Dose administration rate for Ultomiris 300mg/30mL concentrate for infusion solution

Weight range Loading dose Minimum infusion duration Maintenance dose Minimum infusion time

(kga) (mg) (mg) Minutes (hours) (mg) Minutes (hours)

≥10 to <20 600 113(1.9) 600 113(1.9)

≥20 to <30 900 86(1.5) 2100 194(3.3)

≥30 to <40 1200 77(1.3) 2700 167(2.8)

≥40 to <60 2400 114(1.9) 3000 140(2.4)

≥60 to <100 2700 102(1.7) 3300 120(2.0)

≥ 100 3000 108(1.8) 3600 132(2.2)

a Weight at treatment.

Instructions for diluting the medication before administration.

Contraindications

- Hypersensitivity to the active substance or any of the listed excipients.

- Patients with unresolved Neisseria meningitidis infection at the start of treatment.

- Patients who are not currently vaccinated against Neisseria meningitidis unless they receive prophylactic treatment with appropriate antibiotics within 2 weeks of vaccination.

Shelf life

30 months.

Diluted medicines should be used immediately.

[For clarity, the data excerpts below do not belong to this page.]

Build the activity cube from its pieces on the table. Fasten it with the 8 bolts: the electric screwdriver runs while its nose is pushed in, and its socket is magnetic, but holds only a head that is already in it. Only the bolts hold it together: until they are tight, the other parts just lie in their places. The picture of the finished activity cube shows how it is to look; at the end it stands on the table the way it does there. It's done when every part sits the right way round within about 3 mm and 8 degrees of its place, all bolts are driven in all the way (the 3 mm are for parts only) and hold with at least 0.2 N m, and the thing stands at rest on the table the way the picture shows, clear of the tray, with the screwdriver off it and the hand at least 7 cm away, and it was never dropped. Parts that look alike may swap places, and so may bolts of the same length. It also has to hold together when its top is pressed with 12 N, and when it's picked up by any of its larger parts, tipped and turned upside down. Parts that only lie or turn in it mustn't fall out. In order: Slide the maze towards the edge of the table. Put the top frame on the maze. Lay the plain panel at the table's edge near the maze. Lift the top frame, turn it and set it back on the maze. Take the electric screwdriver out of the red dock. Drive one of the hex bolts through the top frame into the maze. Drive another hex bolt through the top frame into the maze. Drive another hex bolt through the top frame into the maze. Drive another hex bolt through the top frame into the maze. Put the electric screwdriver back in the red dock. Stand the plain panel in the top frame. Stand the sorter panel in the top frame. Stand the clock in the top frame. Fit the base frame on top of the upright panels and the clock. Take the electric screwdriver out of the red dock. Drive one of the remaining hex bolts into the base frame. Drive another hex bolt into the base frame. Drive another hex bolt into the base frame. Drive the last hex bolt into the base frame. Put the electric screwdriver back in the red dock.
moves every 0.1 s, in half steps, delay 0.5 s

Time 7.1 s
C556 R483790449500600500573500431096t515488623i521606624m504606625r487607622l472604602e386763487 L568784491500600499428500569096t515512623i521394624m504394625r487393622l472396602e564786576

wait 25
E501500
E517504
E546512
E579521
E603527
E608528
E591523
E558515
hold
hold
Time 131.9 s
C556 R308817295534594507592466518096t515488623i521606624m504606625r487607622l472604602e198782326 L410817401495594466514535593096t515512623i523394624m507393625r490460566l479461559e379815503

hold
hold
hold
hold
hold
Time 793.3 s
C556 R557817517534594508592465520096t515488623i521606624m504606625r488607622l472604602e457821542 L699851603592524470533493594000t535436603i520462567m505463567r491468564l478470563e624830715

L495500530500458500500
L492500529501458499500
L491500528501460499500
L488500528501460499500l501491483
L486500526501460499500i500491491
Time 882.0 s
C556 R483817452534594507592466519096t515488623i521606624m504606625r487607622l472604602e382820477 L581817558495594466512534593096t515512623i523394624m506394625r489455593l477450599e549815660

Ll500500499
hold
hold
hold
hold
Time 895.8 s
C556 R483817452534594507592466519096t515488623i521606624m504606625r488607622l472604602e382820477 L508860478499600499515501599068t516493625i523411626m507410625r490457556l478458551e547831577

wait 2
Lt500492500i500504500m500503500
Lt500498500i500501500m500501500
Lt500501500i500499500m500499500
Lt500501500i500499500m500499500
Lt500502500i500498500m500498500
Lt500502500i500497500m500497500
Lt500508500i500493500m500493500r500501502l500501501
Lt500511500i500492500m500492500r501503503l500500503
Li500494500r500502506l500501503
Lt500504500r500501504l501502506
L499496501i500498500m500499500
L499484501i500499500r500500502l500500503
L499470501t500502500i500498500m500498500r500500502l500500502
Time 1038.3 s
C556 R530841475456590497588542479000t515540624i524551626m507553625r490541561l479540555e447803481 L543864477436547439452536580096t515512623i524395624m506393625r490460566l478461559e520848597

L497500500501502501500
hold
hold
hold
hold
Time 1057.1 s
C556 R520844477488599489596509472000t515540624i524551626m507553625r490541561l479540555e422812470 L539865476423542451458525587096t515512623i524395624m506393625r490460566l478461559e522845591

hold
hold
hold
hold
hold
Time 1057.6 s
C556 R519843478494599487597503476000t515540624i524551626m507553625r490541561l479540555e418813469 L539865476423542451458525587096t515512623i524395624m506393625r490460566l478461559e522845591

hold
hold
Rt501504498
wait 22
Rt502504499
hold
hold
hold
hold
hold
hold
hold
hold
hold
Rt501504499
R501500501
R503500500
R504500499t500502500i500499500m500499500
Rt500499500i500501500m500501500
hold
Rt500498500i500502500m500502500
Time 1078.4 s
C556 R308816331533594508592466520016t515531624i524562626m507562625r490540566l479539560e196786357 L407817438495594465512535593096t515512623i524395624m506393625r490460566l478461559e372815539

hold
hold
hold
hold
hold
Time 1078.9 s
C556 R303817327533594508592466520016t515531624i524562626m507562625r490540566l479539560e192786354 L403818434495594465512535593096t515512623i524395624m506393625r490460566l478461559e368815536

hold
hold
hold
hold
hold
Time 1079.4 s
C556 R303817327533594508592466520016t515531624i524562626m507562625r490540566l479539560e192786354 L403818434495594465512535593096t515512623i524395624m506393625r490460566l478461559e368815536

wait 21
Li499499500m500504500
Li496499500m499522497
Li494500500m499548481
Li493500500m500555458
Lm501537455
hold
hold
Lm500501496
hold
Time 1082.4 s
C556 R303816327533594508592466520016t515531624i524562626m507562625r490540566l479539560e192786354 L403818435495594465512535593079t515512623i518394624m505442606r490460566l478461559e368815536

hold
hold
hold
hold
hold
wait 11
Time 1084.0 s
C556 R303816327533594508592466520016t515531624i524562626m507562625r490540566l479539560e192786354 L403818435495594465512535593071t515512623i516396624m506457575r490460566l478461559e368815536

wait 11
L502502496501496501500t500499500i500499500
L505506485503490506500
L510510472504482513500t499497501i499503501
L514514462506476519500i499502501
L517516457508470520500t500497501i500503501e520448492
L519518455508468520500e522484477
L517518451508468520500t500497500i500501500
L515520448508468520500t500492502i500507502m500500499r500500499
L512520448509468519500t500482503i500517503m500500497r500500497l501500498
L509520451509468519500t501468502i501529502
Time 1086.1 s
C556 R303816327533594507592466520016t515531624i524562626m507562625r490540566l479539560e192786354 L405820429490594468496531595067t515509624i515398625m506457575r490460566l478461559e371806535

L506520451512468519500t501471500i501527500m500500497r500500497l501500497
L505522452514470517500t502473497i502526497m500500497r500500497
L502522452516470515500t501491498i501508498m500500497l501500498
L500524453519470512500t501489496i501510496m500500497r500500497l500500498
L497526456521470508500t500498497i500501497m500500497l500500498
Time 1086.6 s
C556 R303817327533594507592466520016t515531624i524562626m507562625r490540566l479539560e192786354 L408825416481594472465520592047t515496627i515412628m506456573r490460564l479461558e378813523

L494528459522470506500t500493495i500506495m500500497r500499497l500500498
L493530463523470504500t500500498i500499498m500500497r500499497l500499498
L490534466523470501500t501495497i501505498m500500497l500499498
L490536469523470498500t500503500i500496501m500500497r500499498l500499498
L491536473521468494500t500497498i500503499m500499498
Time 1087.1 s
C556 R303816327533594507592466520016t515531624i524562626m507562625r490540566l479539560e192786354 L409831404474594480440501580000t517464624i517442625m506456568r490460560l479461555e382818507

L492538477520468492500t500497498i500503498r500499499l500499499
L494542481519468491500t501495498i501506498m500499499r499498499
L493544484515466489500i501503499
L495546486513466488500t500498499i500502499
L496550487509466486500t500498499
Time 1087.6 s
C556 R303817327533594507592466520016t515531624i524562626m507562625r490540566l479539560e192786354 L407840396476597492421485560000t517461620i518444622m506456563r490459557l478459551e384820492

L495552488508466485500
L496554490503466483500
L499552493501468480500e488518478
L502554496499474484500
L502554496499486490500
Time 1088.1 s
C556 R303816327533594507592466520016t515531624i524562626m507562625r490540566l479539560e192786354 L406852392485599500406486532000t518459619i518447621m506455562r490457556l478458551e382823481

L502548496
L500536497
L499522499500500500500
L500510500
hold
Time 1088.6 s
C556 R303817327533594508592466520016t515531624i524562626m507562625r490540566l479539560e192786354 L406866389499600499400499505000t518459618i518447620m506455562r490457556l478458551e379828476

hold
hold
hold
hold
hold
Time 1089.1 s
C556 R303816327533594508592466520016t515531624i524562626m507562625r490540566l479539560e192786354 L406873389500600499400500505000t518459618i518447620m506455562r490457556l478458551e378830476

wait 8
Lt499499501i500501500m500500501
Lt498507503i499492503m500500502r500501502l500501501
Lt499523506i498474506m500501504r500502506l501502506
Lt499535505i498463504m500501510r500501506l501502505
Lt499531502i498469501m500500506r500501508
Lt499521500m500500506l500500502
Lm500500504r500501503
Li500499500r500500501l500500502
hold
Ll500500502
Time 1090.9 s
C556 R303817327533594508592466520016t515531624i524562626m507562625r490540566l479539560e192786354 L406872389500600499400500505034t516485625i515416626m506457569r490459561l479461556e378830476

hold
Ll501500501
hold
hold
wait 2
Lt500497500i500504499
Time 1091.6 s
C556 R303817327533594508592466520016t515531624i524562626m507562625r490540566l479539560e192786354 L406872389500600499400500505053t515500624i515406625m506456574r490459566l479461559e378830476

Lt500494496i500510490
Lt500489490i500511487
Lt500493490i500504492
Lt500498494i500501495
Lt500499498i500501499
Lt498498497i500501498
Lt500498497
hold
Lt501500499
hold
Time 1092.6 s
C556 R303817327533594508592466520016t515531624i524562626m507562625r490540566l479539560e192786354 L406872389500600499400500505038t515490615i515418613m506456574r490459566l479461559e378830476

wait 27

However, the chemical and physical stability of the diluted product has been demonstrated for up to 24 hours at 2°C-8°C and up to 6 hours at room temperature.

Special Storage Precautions

Store in refrigerator (2 °C–8 °C)

Do not freeze.

Place vials in outer carton to protect from light.

Regarding the storage conditions of diluted drugs.

Nature and contents of the dissolver

Pack size of the bottle.

30mL sterile concentrate in stoppered and sealed vial (Type I glass).